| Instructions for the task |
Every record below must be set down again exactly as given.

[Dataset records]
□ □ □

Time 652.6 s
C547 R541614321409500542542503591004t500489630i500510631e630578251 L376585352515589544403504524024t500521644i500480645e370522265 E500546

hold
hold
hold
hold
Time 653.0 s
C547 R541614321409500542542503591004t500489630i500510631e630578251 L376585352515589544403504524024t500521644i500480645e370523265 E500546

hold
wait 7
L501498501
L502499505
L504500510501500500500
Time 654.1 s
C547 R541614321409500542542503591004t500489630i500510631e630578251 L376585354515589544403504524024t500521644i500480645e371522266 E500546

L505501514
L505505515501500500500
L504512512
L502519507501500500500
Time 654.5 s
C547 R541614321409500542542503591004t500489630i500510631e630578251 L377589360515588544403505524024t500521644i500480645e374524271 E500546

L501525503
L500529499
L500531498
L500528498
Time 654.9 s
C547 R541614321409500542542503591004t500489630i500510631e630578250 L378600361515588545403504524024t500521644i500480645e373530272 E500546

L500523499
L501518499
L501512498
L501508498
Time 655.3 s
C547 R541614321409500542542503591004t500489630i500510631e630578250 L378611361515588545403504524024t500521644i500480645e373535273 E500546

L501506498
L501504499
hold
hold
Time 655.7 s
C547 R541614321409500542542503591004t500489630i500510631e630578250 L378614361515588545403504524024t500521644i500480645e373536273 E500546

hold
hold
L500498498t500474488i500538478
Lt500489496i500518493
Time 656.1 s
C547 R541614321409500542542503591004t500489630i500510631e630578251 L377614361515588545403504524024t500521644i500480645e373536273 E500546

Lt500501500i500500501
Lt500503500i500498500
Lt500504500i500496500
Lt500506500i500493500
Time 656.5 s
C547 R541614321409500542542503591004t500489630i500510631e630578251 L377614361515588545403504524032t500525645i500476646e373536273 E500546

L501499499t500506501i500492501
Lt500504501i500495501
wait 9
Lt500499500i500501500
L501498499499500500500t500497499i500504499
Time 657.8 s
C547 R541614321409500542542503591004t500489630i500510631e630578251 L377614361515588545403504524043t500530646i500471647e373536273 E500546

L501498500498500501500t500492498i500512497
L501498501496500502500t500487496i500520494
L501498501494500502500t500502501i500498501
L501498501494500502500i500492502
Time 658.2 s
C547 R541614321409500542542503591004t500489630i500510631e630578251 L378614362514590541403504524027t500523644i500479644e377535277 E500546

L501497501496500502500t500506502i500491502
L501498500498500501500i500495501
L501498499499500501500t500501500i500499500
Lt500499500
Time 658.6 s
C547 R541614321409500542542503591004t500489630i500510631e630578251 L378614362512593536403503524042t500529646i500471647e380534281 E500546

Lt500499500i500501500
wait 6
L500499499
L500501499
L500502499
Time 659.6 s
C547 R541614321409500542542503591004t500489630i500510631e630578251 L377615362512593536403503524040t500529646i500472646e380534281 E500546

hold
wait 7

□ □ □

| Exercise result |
Time 652.6 s
C547 R541614321409500542542503591004t500489630i500510631e630578251 L376585352515589544403504524024t500521644i500480645e370522265 E500546

hold
hold
hold
hold
Time 653.0 s
C547 R541614321409500542542503591004t500489630i500510631e630578251 L376585352515589544403504524024t500521644i500480645e370523265 E500546

hold
wait 7
L501498501
L502499505
L504500510501500500500
Time 654.1 s
C547 R541614321409500542542503591004t500489630i500510631e630578251 L376585354515589544403504524024t500521644i500480645e371522266 E500546

L505501514
L505505515501500500500
L504512512
L502519507501500500500
Time 654.5 s
C547 R541614321409500542542503591004t500489630i500510631e630578251 L377589360515588544403505524024t500521644i500480645e374524271 E500546

L501525503
L500529499
L500531498
L500528498
Time 654.9 s
C547 R541614321409500542542503591004t500489630i500510631e630578250 L378600361515588545403504524024t500521644i500480645e373530272 E500546

L500523499
L501518499
L501512498
L501508498
Time 655.3 s
C547 R541614321409500542542503591004t500489630i500510631e630578250 L378611361515588545403504524024t500521644i500480645e373535273 E500546

L501506498
L501504499
hold
hold
Time 655.7 s
C547 R541614321409500542542503591004t500489630i500510631e630578250 L378614361515588545403504524024t500521644i500480645e373536273 E500546

hold
hold
L500498498t500474488i500538478
Lt500489496i500518493
Time 656.1 s
C547 R541614321409500542542503591004t500489630i500510631e630578251 L377614361515588545403504524024t500521644i500480645e373536273 E500546

Lt500501500i500500501
Lt500503500i500498500
Lt500504500i500496500
Lt500506500i500493500
Time 656.5 s
C547 R541614321409500542542503591004t500489630i500510631e630578251 L377614361515588545403504524032t500525645i500476646e373536273 E500546

L501499499t500506501i500492501
Lt500504501i500495501
wait 9
Lt500499500i500501500
L501498499499500500500t500497499i500504499
Time 657.8 s
C547 R541614321409500542542503591004t500489630i500510631e630578251 L377614361515588545403504524043t500530646i500471647e373536273 E500546

L501498500498500501500t500492498i500512497
L501498501496500502500t500487496i500520494
L501498501494500502500t500502501i500498501
L501498501494500502500i500492502
Time 658.2 s
C547 R541614321409500542542503591004t500489630i500510631e630578251 L378614362514590541403504524027t500523644i500479644e377535277 E500546

L501497501496500502500t500506502i500491502
L501498500498500501500i500495501
L501498499499500501500t500501500i500499500
Lt500499500
Time 658.6 s
C547 R541614321409500542542503591004t500489630i500510631e630578251 L378614362512593536403503524042t500529646i500471647e380534281 E500546

Lt500499500i500501500
wait 6
L500499499
L500501499
L500502499
Time 659.6 s
C547 R541614321409500542542503591004t500489630i500510631e630578251 L377615362512593536403503524040t500529646i500472646e380534281 E500546

hold
wait 7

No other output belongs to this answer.